1. A pharmaceutical formulation for use in the treatment of virus-induced COPD exacerbations in patients treated with systemic corticosteroids, The aforementioned pharmaceutical preparation contains interferon-beta (IFN-β), A pharmaceutical preparation in which the aforementioned IFN-β is administered by inhalation.

2. The pharmaceutical formulation according to claim 1, wherein the patient is infected with rhinovirus, influenza, RSV, adenovirus, parainfluenza, human metapneumovirus, or coronavirus, and the coronavirus is not a highly pathogenic coronavirus that causes SARS, MERS, or COVID-19.

3. The pharmaceutical preparation according to claim 2, wherein the virus is rhinovirus or influenza.

4. The pharmaceutical preparation according to any one of claims 1 to 3, wherein the IFN-β is recombinant human IFN-β1a.
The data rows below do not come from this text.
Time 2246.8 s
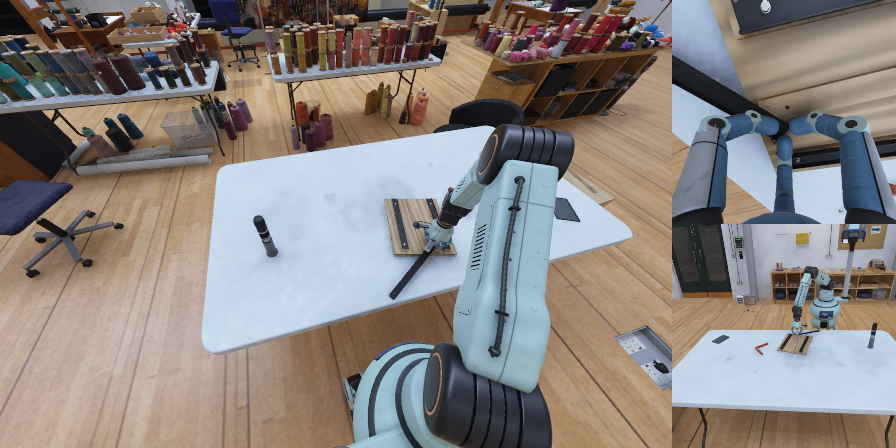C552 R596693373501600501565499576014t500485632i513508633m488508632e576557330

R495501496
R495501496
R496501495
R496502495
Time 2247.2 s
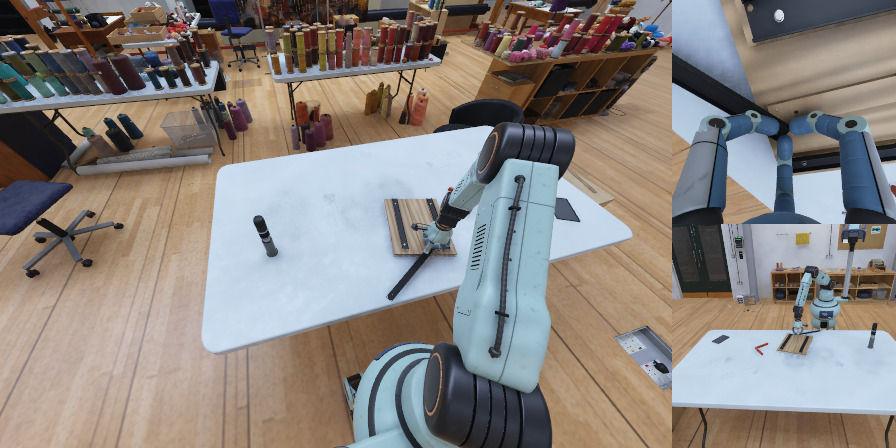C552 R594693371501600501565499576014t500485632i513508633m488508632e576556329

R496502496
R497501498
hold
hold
5. The pharmaceutical formulation according to any one of claims 1 to 4, wherein the IFN-β is formulated in an aqueous solution with a pH of approximately 6 to 7, for example, pH 6.5, and preferably excludes mannitol, human serum albumin, and arginine.

6. The pharmaceutical formulation according to any one of claims 1 to 5, wherein the administration by inhalation is to the airway of the patient, and includes aerosolization of the liquid formulation of IFN-β.

7. The pharmaceutical preparation according to claim 6, wherein administration is by the use of a nebulizer.

8. The pharmaceutical preparation according to any one of claims 1 to 7, wherein the administration of IFN-β is as an inhalation dose once daily.

9. The pharmaceutical preparation according to any one of claims 1 to 8, wherein the patient is receiving systemic treatment with a corticosteroid selected from prednisolone, hydrocortisone, dexamethasone, methylprednisolone, or prednisone, or a combination thereof.

10. The pharmaceutical formulation according to any one of claims 1 to 9, wherein the IFN-β is administered by inhalation in combination with the administration of one or more further therapeutic agents to aid in the improvement of one or more symptoms caused by the same viral infection, and each of the further agents is administered simultaneously, separately, or sequentially.